Monday, June 28, 2010

Riding into the past on a Royal Enfield

Even in the isolated motorcycle market of India, the Royal Enfield Bullet could not have survived 50 years of production as just a nostalgic artifact. It was too expensive to be purely decorative.

The Bullet is, especially in its updated recent models, a useful and accomplished motorcycle.

But I didn't care about that when I bought my 1999 Royal Enfield. What I wanted was the experience of riding a motorcycle little different from the motorcycles I had admired as a kid, in 1955. If riding it had been a terrible experience, I would gladly have accepted that as just the price of authenticity.

I needed a motorcycle to take me to work. I wanted the Royal Enfield to take me back to 1955. Was it a foolish notion?
Humorist David Sedaris tells a tale of his own fascination with the past in a 2007 essay entitled "This Old House," in The New Yorker.

"Like anyone nostalgic for a time he didn't live through, I chose to weed out the little inconveniences: polio, say, or the thought of eating stewed squirrel. The world was simply grander back then, somehow more civilized," Sedaris writes of himself at age 16.

"I longed for a home where history was respected — and, four years later, I finally found one. This was in Chapel Hill, North Carolina."

What Sedaris had found, he writes, was a crumbling boarding house filled with antiques, run by a landlady he calls Rosemary, who looked and dressed as though she was living in the 1940s.

"She'd pull out some new treasure she'd bought at an estate sale and explain what made it so valuable: 'On most of the later Fire King loaf pans, the trademark helmet is etched rather than embossed.'

"The idea was that we were different, not like the rest of America, with its Fuzzbusters and shopping malls and rotating showerheads. 'If it's not new and shiny, they don't want anything to do with it,' Rosemary would complain. 'Give them the Liberty Bell and they'd bitch about the crack. That's how folks are nowadays. I've seen it.'

Rosemary would mend a worn WAC uniform with her sewing kit while she talked. Sedaris was happy until the summer heat came on, and with it word that the old boarding house would be torn down.

"A part of me was sad that the house was being sold, but another, bigger part — the part that loved air conditioning — was ready to move on."

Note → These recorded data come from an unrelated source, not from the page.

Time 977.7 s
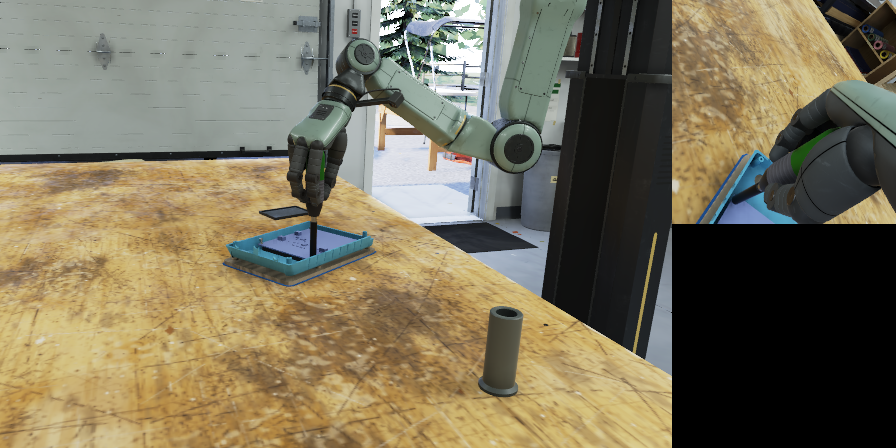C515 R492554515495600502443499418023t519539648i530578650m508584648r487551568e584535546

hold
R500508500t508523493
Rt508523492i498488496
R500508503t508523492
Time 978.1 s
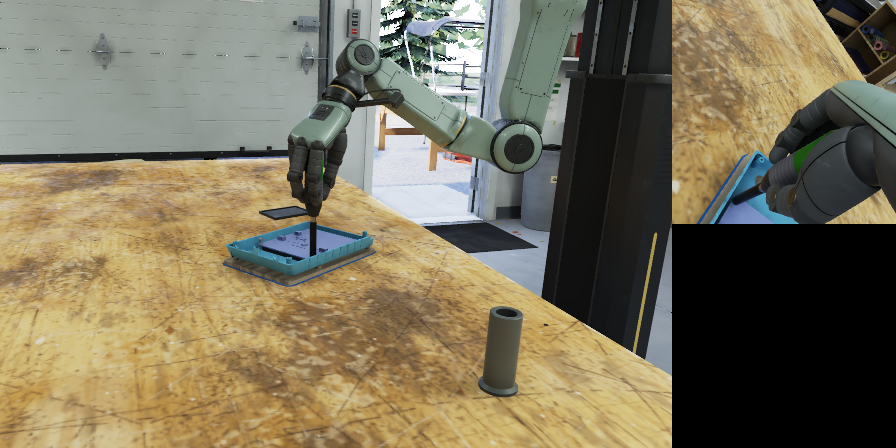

Rather than view Sedaris as a traitor to the cause, I recognize his struggle with the nostalgic life. Romantic as it is, there is a fundamental flaw in living it. He puts it this way:

"What I could never fathom, and still can't, really, is that at one point all those things were new — the wheezing Victrola, the hulking davenport. How were they any different from the eight-track tape player, or my parents' Scandinavian dining room set? Given enough time, I guess, anything can look good. All it has to do is survive."